國有股減持牽一發而動全身。中國證監會于2001年10月下旬宣布暫停執行國有股減持的有關規定,征集的方案有四千多條,但未來的減持新方案究竟如何,目前誰也無法預測。朱總理在臨近年關時明確指出:中國將不會停止減持和出售(國有股)。但他未提及有關時間表。盡管證監會對未來國有股減持的多贏一再表示樂觀,但一項民意調查顯示,對于2002年股市的政策面,61.5%的投資者仍把國有股高價減持列在了最擔心因素的首位。正如周小川在談及國有股減持方案時所說,“證監會的定位是搭建一個平臺”。這就是說,國有股減持并不只是證券市場“自掃門前雪”的事,需要有關各方的共識。解決國有股主要是由國有所有權的掌握者決定的,在目前國有股減持的主要目的被說成為社保基金籌集資金的情況下,證券市場指望一個既有利于解決股市流通結構又兼顧投資者利益的多贏方案的產生,難度可想而知。

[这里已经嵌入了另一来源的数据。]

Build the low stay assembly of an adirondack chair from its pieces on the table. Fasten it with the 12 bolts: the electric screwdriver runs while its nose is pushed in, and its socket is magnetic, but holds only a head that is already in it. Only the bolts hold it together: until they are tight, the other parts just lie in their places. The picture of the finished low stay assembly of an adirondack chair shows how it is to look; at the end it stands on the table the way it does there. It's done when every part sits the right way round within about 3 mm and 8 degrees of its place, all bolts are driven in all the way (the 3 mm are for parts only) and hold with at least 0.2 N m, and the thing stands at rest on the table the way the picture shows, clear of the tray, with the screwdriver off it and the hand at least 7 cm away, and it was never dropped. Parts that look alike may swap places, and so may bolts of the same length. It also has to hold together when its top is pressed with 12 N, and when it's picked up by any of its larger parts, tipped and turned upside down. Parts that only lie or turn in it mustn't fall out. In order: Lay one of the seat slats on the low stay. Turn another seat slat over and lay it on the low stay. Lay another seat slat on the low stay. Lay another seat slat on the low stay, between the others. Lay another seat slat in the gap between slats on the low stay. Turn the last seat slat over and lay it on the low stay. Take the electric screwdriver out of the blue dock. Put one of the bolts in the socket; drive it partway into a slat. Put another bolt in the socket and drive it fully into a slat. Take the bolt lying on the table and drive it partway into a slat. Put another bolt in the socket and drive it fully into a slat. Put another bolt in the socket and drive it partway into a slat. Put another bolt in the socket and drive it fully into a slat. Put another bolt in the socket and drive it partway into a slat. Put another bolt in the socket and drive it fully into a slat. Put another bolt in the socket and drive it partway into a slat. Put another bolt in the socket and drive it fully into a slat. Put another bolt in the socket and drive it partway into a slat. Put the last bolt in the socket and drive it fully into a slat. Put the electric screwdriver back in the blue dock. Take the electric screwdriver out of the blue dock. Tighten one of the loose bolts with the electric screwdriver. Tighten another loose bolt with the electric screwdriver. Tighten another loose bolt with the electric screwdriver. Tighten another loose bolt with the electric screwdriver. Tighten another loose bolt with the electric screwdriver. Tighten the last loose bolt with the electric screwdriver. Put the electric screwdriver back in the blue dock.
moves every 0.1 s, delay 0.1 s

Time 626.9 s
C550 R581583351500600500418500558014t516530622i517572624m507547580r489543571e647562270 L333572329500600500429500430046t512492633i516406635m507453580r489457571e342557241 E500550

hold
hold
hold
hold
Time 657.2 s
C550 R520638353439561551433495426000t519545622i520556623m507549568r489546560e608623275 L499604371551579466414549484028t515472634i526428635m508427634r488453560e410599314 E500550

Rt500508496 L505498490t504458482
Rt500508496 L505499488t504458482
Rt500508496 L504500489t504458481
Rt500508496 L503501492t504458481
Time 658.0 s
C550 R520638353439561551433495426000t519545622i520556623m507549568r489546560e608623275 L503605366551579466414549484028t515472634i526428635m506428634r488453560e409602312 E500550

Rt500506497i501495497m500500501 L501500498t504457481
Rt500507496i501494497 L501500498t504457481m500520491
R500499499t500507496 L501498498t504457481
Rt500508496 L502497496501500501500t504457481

新的退市制度取消了PT制度和寬限期。根據原來的政策,ST以后有PT,PT以后還有寬限期,寬限期還有半年期一年期之分,ST股雖然重組頻率高,但業績虛數多,失敗率也偏高,而丟掉幻想、背水一戰的PT公司反而重組成效顯著。老PT的翻身大多得力于政策上的“拉一把”,新PT重組有的就已受惠不多,輪到ST,曾經普照PT的政策陽光更是不復光臨。當ST感覺成為“沒娘的孩子”時,為時已晚。預計ST公司面臨的退市壓力將比PT公司更大。逃避退市的報表重組行為將受到嚴格制約,同時促使地方政府、上市公司和廣大投資者更新觀念。這將對確保證券市場的健康發展,完善退市機制十分有益。預計今年退市的公司數量將大大超過去年,特別是暫停上市的ST公司有可能多于退市的PT公司,這不僅將增加對市場走勢的壓力,同時也對資產重組和交易機制提出許多新的課題。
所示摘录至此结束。